From Tuesday (11 February) the southern Indian state has hiked prices by 15%. The decision comes weeks after United Breweries, Heineken's Indian subsidiary, briefly halted supply of its beers over pricing issues.
United Breweries announced on 8 January that it would stop supplying its beers to Telangana due to delayed payments and the government's refusal to approve higher prices since 2019/20. The company said these issues had hurt its finances.
The company resumed its supply to Telangana after a fortnight. A spokesperson for United Breweries said
at the time: “We have decided to restart our supplies… for the time being. This is an interim decision in the interest of consumers, workers and stakeholders.”
The beer giant confirmed that the interim decision was made following what it reported as “constructive” talks with the government, which has since assured it would address the pricing and dues in a “time bound manner".
United Breweries holds a commanding 70% of the beer market share in the region, suggesting it has some bargaining power when it comes to negotiating price rises.
The Telangana government took the decision to raise prices by 15% on all beer moving forward. All existing stock will also sold at the revised rates from Tuesday.
Indian states are responsible for regulating the price of alcohol products, which contributes a major part of their tax revenue. Alcohol is bought by the state government and then supplied to shops in Telangana.

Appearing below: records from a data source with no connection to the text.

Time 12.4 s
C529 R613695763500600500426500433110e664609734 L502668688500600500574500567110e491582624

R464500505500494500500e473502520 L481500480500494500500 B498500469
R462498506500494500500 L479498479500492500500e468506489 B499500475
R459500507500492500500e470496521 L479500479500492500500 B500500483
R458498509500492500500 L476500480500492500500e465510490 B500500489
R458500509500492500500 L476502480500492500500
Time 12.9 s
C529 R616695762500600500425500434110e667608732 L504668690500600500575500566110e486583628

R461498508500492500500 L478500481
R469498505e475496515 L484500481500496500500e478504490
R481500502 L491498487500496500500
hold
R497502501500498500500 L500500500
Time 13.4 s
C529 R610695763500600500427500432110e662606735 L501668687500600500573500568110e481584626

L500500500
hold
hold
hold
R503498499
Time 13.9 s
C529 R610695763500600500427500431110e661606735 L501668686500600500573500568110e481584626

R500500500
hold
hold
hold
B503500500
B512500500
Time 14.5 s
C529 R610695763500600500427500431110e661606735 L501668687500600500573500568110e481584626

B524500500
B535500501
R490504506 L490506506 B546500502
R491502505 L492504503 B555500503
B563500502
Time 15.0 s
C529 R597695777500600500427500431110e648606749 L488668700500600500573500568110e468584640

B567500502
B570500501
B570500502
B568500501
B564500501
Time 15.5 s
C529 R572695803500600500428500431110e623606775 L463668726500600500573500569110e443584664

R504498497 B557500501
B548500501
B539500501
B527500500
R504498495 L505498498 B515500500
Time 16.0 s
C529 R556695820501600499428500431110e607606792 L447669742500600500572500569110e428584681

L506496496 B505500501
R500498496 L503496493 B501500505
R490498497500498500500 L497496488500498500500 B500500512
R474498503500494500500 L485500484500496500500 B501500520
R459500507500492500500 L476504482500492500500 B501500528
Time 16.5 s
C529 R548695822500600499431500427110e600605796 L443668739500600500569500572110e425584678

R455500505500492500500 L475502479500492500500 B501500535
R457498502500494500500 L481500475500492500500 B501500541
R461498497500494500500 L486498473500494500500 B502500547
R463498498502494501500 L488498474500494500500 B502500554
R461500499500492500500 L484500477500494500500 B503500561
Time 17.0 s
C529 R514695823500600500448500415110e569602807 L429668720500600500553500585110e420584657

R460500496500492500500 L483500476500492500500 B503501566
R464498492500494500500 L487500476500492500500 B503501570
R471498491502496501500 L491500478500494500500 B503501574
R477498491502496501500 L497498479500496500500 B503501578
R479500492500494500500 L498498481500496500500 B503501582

Following the decision announced on Tuesday, the Brewers Association of India (BAI), a federation of some of the country's largest beer makers, said it welcomed the hike in beer prices and urged the Telangana chief minister to resolve the issue of pending dues of the beer industry.
The BAI was created by United Breweries, AB InBev and Carlsberg, which between them account for about 85% of the country’s beer sales.
Its first action when it launched in June 2024 was to lobby the national government in Delhi about how beer is taxed in India, a factor they argued has caused the Indian beer market to stagnate at around 400 million cases a year, despite its vast growth potential.
Vinod Giri, director general of BAI, said that the beer price hike in Telangana was below the industry's expectations and was less than the increase in production cost,
according to Reuters.
He argued that the government should allow companies to price products as they wish, citing the approach of "investment friendly" states like Katarnaka and Maharashtra as beneficial to the beer industry.